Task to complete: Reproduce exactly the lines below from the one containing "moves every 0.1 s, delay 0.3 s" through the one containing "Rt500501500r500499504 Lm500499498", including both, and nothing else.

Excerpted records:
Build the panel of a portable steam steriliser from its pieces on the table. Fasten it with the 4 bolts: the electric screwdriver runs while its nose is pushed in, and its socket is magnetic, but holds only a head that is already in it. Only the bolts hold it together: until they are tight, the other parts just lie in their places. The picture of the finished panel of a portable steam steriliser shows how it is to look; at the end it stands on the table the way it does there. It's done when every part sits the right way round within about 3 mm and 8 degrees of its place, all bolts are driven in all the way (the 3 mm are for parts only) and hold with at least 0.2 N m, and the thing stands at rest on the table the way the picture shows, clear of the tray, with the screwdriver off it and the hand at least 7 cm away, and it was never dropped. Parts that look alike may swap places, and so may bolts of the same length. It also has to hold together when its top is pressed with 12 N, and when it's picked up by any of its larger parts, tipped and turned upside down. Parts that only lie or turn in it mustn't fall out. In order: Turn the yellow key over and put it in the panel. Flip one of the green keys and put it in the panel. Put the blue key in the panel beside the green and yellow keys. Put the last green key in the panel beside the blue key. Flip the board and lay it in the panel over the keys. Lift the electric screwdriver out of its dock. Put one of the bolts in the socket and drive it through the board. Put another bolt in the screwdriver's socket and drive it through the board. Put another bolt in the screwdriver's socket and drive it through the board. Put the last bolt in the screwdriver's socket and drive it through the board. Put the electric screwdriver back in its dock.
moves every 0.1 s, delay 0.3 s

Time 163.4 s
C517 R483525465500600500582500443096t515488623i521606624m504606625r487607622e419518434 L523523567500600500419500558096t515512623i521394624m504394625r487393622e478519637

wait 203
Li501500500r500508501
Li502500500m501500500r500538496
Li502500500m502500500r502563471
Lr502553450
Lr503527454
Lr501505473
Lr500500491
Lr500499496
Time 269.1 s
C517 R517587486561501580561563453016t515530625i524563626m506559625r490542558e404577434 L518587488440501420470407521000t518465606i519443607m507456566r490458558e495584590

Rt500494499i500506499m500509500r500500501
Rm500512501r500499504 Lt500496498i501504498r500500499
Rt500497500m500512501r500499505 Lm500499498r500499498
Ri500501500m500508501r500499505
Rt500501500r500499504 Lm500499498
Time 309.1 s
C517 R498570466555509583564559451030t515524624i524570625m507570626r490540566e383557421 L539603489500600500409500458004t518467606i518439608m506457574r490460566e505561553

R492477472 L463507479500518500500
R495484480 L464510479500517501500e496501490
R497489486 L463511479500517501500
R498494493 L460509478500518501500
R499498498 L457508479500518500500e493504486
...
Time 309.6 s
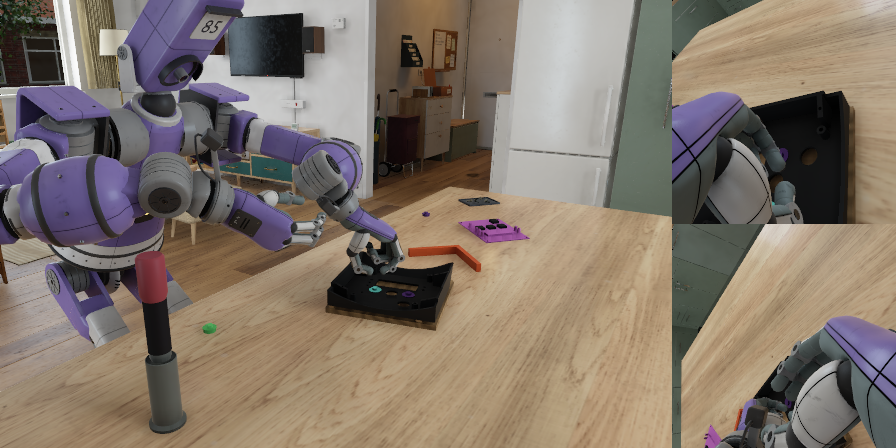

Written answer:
moves every 0.1 s, delay 0.3 s

Time 163.4 s
C517 R483525465500600500582500443096t515488623i521606624m504606625r487607622e419518434 L523523567500600500419500558096t515512623i521394624m504394625r487393622e478519637

wait 203
Li501500500r500508501
Li502500500m501500500r500538496
Li502500500m502500500r502563471
Lr502553450
Lr503527454
Lr501505473
Lr500500491
Lr500499496
Time 269.1 s
C517 R517587486561501580561563453016t515530625i524563626m506559625r490542558e404577434 L518587488440501420470407521000t518465606i519443607m507456566r490458558e495584590

Rt500494499i500506499m500509500r500500501
Rm500512501r500499504 Lt500496498i501504498r500500499
Rt500497500m500512501r500499505 Lm500499498r500499498
Ri500501500m500508501r500499505
Rt500501500r500499504 Lm500499498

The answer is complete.